Nell’ipogeo ci saranno così gli ex-voto, i piccoli bronzi e una grande urna cineraria in travertino messi a confronto con William Kentridge, Lucio Fontana, Arturo Martini e (soprattutto) con un vaso di Picasso che ripropone l’immagine del banchetto etrusco e che potrebbe tranquillamente sembrare etrusco, mentre la teca più grande accoglie il simbolo (ancora una volta etrusco) del museo, il Guerriero Cernuschi. La Lantern a quatre lumieres di Diego Giacometti, commissionata all’artista dalla collezionista e filantropa americana Rachel Lambert (Bunny) Mellon apre invece il percorso al piano nobile dove alle asce, alle fibule, ai buccheri ritrovati a Tarquinia si affiancano The Etruscan scene di Andy Warhol, le polaroid della serie Etruschi di Paolo Gioli, i lavori di Luigi Ontani, Giulio Paolini, Francesco Simeti, Marianna Kennedy o la grande tela di Giorgio de Chirico Le chaval d’Agamémnon dalla Collezione Giuseppe Merlini («È interessante che tanti collezionisti ci abbiano chiesto di gestire la loro collezione») che ancora una volta reinterpretano l’arte etrusca.
«Un’altra chiave del nostro progetto — conclude Giovanna Forlanelli Rovati — sarà “fare rete”, e quello che è successo per il vaccino anti-Covid lo ha dimostrato in modo evidente, aprirsi alle partnership con altre fondazioni, ma anche con istituzioni, musei e università come con aziende». Con un duplice obiettivo: «Diventare un punto di riferimento non solo artistico ma anche sociale e battere la burocrazia» (quella stessa burocrazia che trent’anni fa aveva impedito la realizzazione delle teche in plexiglas per le tombe di Tarquinia).

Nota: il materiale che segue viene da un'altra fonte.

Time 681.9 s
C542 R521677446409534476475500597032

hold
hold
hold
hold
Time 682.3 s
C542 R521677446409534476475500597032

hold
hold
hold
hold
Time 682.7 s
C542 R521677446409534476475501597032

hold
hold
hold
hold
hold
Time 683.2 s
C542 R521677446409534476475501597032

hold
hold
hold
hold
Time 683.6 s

Per il nuovo museo non è prevista nessuna inaugurazione ufficiale: «Il 7 parte tutto, fino al 30 l’ingresso sarà gratuito, sarà questo il nostro modo di inaugurare». E il futuro? «Mettere il nostro background manageriale al servizio di un’utilità sociale — dice la presidente —, creare un museo che non sia definitivo, che si trasformi a colpi di contaminazioni e incursioni». Per questo il museo ha studiato («Su modello del Cooper-Hewitt di New York») un’applicazione digitale che consentirà di continuare il viaggio nell’universo etrusco anche da casa.